Personal Retirement Savings Accounts (PRSAs) will fail to reach low-income workers because contributions to Special Savings Incentive Accounts (SSIAs) continue to eat into take-home pay, according to brokers.
More attractive rates of tax relief also serve to make PRSAs a better deal for people with above-average income.
Tax relief on pensions is granted at a person's marginal rate, so a contribution of €100 will effectively only cost a 42 per cent taxpayer €58. Anyone earning less than €28,000 will only pay tax at the standard rate of 20 per cent, reducing the tax incentive for taking out a pension.
"SSIAs still have three or four years to run, depending on when you took them out," said Mr Diarmuid Kelly, chief executive of the Professional Insurance Brokers Association (PIBA). "For anyone paying 20 per cent tax, their SSIA may be more efficient. If a joint-income couple put the maximum €254 a month into their SSIAs, that's €500 odd a month," Mr Kelly said.
They will then receive a 25 per cent Government top-up on their SSIA contributions. Low-income workers simply do not have the additional spare cash to invest in a PRSA, Mr Kelly added.
More likely to be excluded from occupational pension schemes, low-income workers are part of the Government's main target market for PRSAs.
Take-up of the pensions will depend on employers' attitudes, according to Mr Kelly. Employers receive a PRSI saving of 10.75 per cent of PRSA contributions deducted from payroll, without having to contribute to the schemes themselves. "If the employers gives that saving back to the employee, that might give an additional boost to the scheme," he said.
The employee would then receive tax relief of 20 per cent, PRSI relief of 6 per cent, plus 10.75 per cent of the amount they contribute.
"That has to be encouraged, although it is still very questionable whether PRSAs will reach the target market," he said. Instead, brokers believe that PRSAs will simply replace personal pensions as a means for self-employed people to save for retirement.
Those who do take out PRSAs will find it difficult to build up an adequate pension. "Even if you are relatively young, you should be putting in 15 per cent of your salary a year to get a good pension. That's quite a lot for someone on €25,000 a year. It's over €300 a month," Mr Kelly said.
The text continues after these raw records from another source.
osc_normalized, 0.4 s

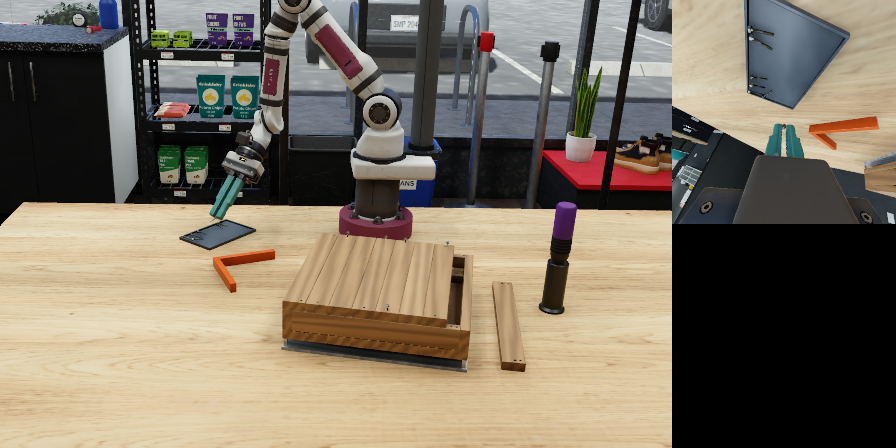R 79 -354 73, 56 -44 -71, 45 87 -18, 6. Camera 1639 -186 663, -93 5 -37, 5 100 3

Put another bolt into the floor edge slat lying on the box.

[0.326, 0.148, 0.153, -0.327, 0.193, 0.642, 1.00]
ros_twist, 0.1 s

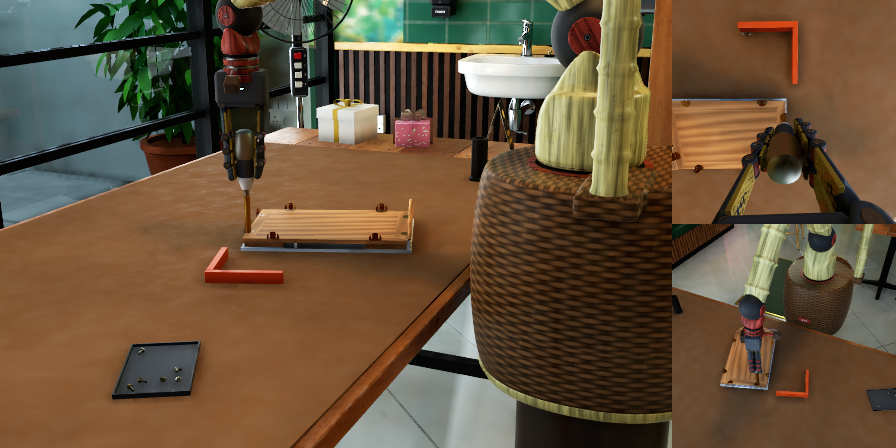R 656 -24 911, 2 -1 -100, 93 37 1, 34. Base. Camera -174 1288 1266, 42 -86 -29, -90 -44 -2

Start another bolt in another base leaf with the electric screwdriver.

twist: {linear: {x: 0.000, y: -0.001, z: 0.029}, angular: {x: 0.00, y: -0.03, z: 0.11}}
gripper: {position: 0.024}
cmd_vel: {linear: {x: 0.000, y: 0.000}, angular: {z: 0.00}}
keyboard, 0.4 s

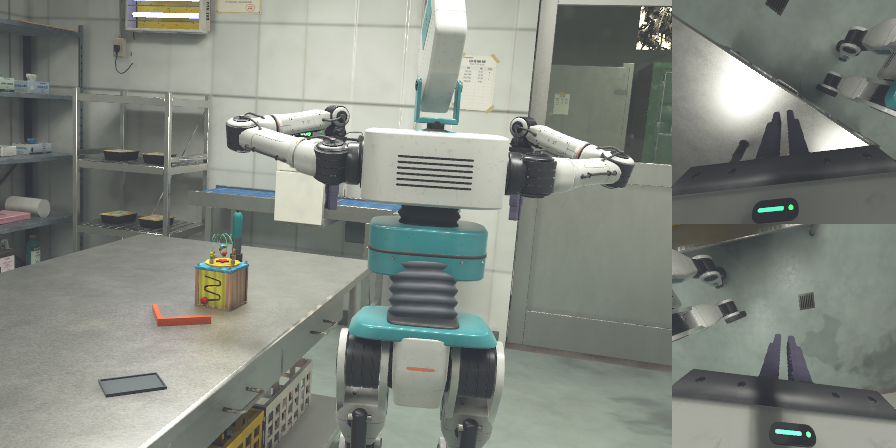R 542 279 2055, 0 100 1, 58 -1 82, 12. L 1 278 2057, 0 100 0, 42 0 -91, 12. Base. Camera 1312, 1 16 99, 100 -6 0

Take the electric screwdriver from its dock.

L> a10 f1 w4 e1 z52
PRSAs were set up under the principle that some retirement provision was better than nothing at all.
Charges were capped on standard PRSAs to make them more affordable, while the minimum contribution was set at just €300 a year, regardless of whether or not that was enough to generate an adequate pension.
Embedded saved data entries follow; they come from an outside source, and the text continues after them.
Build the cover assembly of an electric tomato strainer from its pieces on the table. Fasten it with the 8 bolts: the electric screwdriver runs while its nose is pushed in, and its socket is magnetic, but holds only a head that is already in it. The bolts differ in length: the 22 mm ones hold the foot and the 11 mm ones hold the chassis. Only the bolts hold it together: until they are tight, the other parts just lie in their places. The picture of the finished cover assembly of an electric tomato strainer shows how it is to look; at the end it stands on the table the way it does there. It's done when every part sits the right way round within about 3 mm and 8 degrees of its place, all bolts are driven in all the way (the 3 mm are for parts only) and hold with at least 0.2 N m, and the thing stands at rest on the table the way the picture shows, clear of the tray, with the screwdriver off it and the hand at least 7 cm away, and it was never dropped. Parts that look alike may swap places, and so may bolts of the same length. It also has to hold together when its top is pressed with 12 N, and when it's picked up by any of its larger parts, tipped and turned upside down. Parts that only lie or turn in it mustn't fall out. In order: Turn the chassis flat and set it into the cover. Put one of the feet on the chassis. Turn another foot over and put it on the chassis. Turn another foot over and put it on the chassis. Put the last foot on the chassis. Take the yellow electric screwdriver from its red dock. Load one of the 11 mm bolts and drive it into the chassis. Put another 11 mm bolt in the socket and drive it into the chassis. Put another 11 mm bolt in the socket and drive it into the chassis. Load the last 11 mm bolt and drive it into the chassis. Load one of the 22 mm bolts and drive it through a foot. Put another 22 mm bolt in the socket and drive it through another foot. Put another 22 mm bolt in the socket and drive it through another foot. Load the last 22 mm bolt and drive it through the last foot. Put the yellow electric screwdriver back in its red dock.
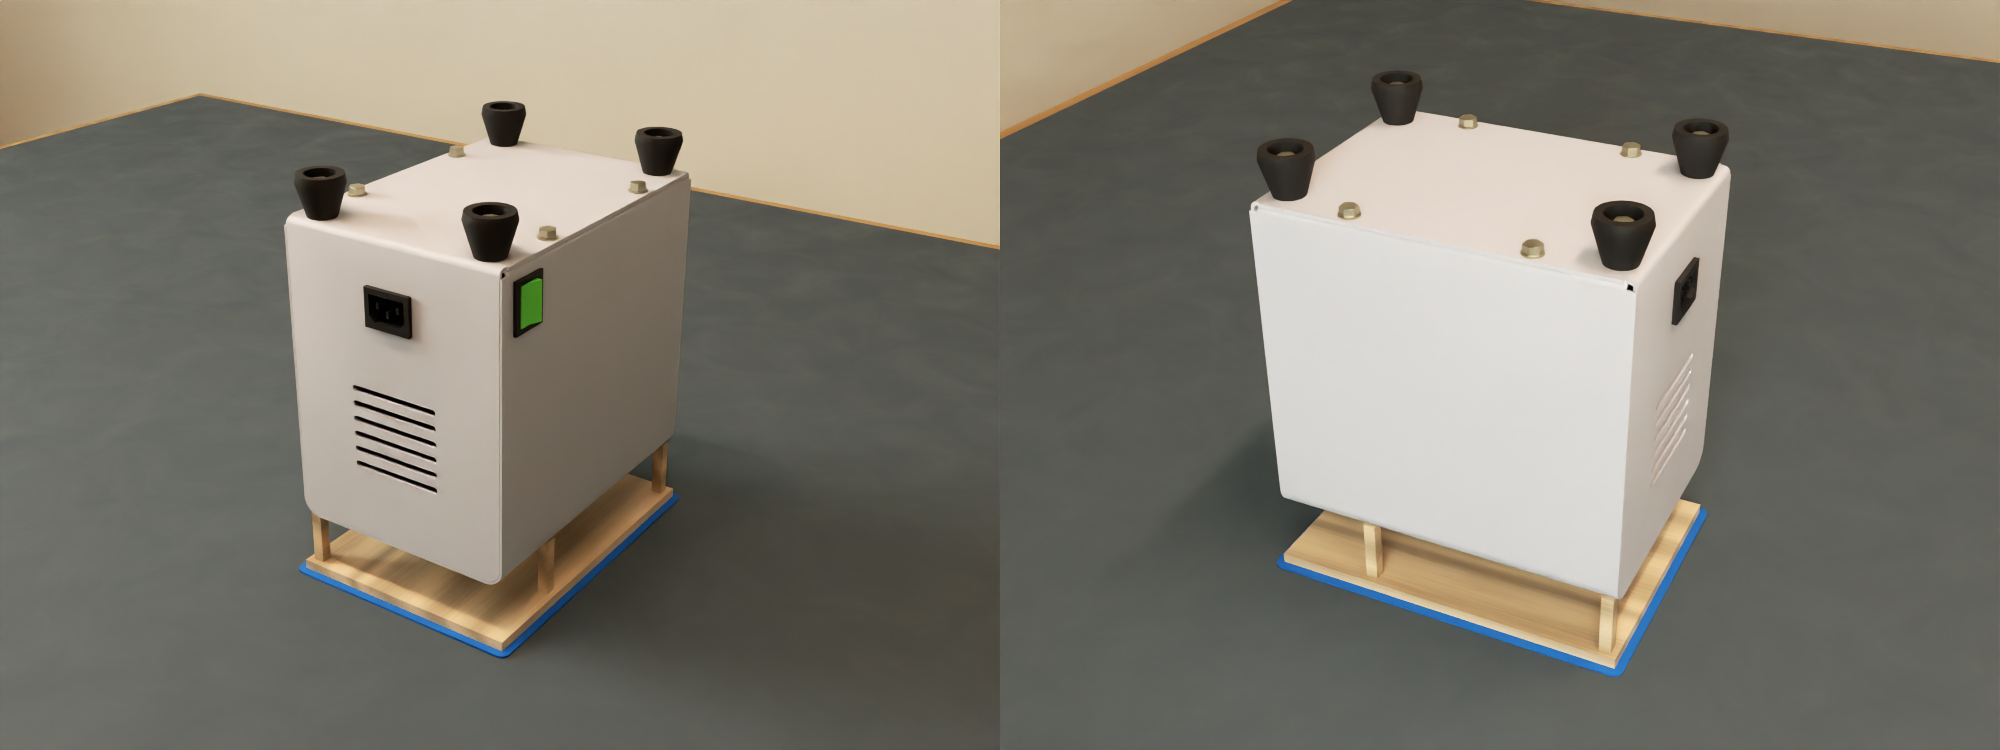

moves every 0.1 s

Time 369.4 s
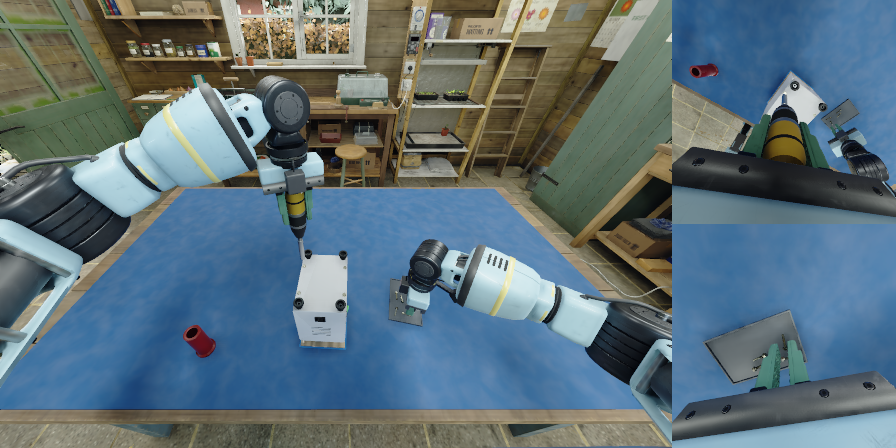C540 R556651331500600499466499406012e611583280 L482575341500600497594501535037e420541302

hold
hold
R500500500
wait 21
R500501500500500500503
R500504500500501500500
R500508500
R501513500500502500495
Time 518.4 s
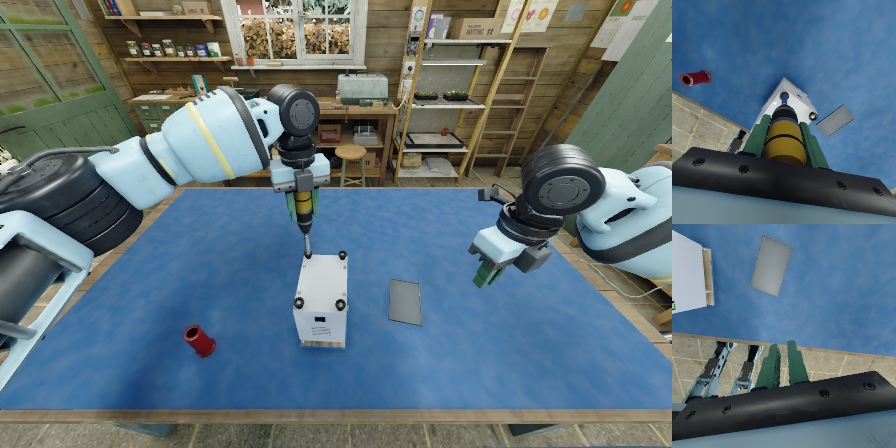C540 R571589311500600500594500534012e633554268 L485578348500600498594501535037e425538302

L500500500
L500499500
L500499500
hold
Consumers were supposed to be able to stop and start contributions when they wished.
However, some PRSA providers decided to raise the bar by refusing to pay commission to brokers on contributions below €150 a month, reducing the flexibility of the products for people who wanted to receive independent financial advice before buying.
A person earning €20,000 is unlikely to be able to put €150 a month into a PRSA, Mr Kelly said, despite the fact that it is recommended that they should actually be putting in €250 a month under the 15 per cent of salary guideline.
Some providers have since reduced their thresholds. However, there is still a danger that lower-income people will have no choice but to buy PRSAs directly from bancassurers, Mr Kelly warned.
Some good news on PRSAs emerged last week when one online intermediary announced it would sell Irish Life standard PRSAs on an execution-only, nil-commission basis.
Charges on contributions are capped at 5 per cent under standard PRSAs, meaning that for every €100, most product providers will deduct €5.
But people who buy a PRSA from LA Brokers, at www.labrokers.ie, will see the full €100 invested in their PRSA fund and will only pay annual management charges of 1 per cent or less.
Mr John Geraghty, chief executive of LA Brokers, said he was trying to "look at the glass half full with PRSAs", but that the actual number of PRSAs sold by the main product providers so far was "a complete and utter disaster" for the market.
Consumers were supposed to be able to buy standard PRSAs "off-the-shelf". But by bringing out so many non-standard and standard PRSAs, the industry confused consumers, Mr Geraghty said.